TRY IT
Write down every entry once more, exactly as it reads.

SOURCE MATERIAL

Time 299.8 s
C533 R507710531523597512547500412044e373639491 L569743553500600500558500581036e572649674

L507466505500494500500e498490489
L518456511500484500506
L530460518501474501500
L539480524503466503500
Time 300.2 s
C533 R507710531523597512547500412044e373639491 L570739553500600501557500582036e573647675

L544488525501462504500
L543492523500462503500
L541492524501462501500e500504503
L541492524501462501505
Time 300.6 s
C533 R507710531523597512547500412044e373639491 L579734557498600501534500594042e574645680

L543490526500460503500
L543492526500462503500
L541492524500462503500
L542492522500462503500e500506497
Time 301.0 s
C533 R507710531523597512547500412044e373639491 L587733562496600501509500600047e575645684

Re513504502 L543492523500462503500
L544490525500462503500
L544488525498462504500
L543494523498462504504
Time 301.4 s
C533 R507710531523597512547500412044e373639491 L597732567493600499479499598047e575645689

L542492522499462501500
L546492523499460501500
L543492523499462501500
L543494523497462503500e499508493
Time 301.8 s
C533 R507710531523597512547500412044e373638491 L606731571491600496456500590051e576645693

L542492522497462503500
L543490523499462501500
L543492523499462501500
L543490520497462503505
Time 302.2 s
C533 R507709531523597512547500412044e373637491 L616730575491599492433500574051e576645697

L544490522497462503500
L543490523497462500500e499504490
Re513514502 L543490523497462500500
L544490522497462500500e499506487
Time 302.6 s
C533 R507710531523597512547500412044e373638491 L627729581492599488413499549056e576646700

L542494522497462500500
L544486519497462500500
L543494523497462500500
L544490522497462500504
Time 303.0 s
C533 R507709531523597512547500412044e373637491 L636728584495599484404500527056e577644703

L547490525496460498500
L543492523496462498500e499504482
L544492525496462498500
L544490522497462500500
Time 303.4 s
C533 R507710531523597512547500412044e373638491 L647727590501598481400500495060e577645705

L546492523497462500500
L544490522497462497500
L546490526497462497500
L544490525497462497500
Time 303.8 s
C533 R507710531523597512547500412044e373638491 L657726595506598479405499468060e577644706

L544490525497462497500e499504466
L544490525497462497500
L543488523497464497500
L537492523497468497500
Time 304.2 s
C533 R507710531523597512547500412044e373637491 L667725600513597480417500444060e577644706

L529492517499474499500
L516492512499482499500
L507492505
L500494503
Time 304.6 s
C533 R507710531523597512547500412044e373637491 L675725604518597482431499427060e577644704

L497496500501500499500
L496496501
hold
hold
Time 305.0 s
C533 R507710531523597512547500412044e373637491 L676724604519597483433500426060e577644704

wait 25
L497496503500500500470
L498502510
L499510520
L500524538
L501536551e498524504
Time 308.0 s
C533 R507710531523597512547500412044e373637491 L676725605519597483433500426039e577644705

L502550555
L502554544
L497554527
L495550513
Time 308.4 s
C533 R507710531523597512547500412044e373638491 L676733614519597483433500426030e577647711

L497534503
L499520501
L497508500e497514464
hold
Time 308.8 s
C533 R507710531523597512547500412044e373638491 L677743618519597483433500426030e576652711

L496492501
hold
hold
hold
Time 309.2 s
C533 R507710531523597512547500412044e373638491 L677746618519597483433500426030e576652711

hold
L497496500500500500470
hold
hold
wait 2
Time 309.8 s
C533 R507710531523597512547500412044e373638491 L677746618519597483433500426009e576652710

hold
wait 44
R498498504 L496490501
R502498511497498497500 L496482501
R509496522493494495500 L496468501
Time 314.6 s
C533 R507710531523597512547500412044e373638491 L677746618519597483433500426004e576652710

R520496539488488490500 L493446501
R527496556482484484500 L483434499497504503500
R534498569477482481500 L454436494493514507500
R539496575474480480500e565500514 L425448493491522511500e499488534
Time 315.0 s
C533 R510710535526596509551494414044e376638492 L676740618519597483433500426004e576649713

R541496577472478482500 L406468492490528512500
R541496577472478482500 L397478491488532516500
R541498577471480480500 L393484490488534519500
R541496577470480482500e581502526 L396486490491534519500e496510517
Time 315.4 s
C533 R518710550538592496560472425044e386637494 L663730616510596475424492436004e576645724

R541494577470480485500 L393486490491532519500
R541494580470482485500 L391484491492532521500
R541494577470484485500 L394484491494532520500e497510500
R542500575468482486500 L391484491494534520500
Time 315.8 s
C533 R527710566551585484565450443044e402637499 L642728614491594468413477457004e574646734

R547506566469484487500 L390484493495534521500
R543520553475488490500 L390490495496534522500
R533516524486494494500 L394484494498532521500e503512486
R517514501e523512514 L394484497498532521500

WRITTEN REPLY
Time 299.8 s
C533 R507710531523597512547500412044e373639491 L569743553500600500558500581036e572649674

L507466505500494500500e498490489
L518456511500484500506
L530460518501474501500
L539480524503466503500
Time 300.2 s
C533 R507710531523597512547500412044e373639491 L570739553500600501557500582036e573647675

L544488525501462504500
L543492523500462503500
L541492524501462501500e500504503
L541492524501462501505
Time 300.6 s
C533 R507710531523597512547500412044e373639491 L579734557498600501534500594042e574645680

L543490526500460503500
L543492526500462503500
L541492524500462503500
L542492522500462503500e500506497
Time 301.0 s
C533 R507710531523597512547500412044e373639491 L587733562496600501509500600047e575645684

Re513504502 L543492523500462503500
L544490525500462503500
L544488525498462504500
L543494523498462504504
Time 301.4 s
C533 R507710531523597512547500412044e373639491 L597732567493600499479499598047e575645689

L542492522499462501500
L546492523499460501500
L543492523499462501500
L543494523497462503500e499508493
Time 301.8 s
C533 R507710531523597512547500412044e373638491 L606731571491600496456500590051e576645693

L542492522497462503500
L543490523499462501500
L543492523499462501500
L543490520497462503505
Time 302.2 s
C533 R507709531523597512547500412044e373637491 L616730575491599492433500574051e576645697

L544490522497462503500
L543490523497462500500e499504490
Re513514502 L543490523497462500500
L544490522497462500500e499506487
Time 302.6 s
C533 R507710531523597512547500412044e373638491 L627729581492599488413499549056e576646700

L542494522497462500500
L544486519497462500500
L543494523497462500500
L544490522497462500504
Time 303.0 s
C533 R507709531523597512547500412044e373637491 L636728584495599484404500527056e577644703

L547490525496460498500
L543492523496462498500e499504482
L544492525496462498500
L544490522497462500500
Time 303.4 s
C533 R507710531523597512547500412044e373638491 L647727590501598481400500495060e577645705

L546492523497462500500
L544490522497462497500
L546490526497462497500
L544490525497462497500
Time 303.8 s
C533 R507710531523597512547500412044e373638491 L657726595506598479405499468060e577644706

L544490525497462497500e499504466
L544490525497462497500
L543488523497464497500
L537492523497468497500
Time 304.2 s
C533 R507710531523597512547500412044e373637491 L667725600513597480417500444060e577644706

L529492517499474499500
L516492512499482499500
L507492505
L500494503
Time 304.6 s
C533 R507710531523597512547500412044e373637491 L675725604518597482431499427060e577644704

L497496500501500499500
L496496501
hold
hold
Time 305.0 s
C533 R507710531523597512547500412044e373637491 L676724604519597483433500426060e577644704

wait 25
L497496503500500500470
L498502510
L499510520
L500524538
L501536551e498524504
Time 308.0 s
C533 R507710531523597512547500412044e373637491 L676725605519597483433500426039e577644705

L502550555
L502554544
L497554527
L495550513
Time 308.4 s
C533 R507710531523597512547500412044e373638491 L676733614519597483433500426030e577647711

L497534503
L499520501
L497508500e497514464
hold
Time 308.8 s
C533 R507710531523597512547500412044e373638491 L677743618519597483433500426030e576652711

L496492501
hold
hold
hold
Time 309.2 s
C533 R507710531523597512547500412044e373638491 L677746618519597483433500426030e576652711

hold
L497496500500500500470
hold
hold
wait 2
Time 309.8 s
C533 R507710531523597512547500412044e373638491 L677746618519597483433500426009e576652710

hold
wait 44
R498498504 L496490501
R502498511497498497500 L496482501
R509496522493494495500 L496468501
Time 314.6 s
C533 R507710531523597512547500412044e373638491 L677746618519597483433500426004e576652710

R520496539488488490500 L493446501
R527496556482484484500 L483434499497504503500
R534498569477482481500 L454436494493514507500
R539496575474480480500e565500514 L425448493491522511500e499488534
Time 315.0 s
C533 R510710535526596509551494414044e376638492 L676740618519597483433500426004e576649713

R541496577472478482500 L406468492490528512500
R541496577472478482500 L397478491488532516500
R541498577471480480500 L393484490488534519500
R541496577470480482500e581502526 L396486490491534519500e496510517
Time 315.4 s
C533 R518710550538592496560472425044e386637494 L663730616510596475424492436004e576645724

R541494577470480485500 L393486490491532519500
R541494580470482485500 L391484491492532521500
R541494577470484485500 L394484491494532520500e497510500
R542500575468482486500 L391484491494534520500
Time 315.8 s
C533 R527710566551585484565450443044e402637499 L642728614491594468413477457004e574646734

R547506566469484487500 L390484493495534521500
R543520553475488490500 L390490495496534522500
R533516524486494494500 L394484494498532521500e503512486
R517514501e523512514 L394484497498532521500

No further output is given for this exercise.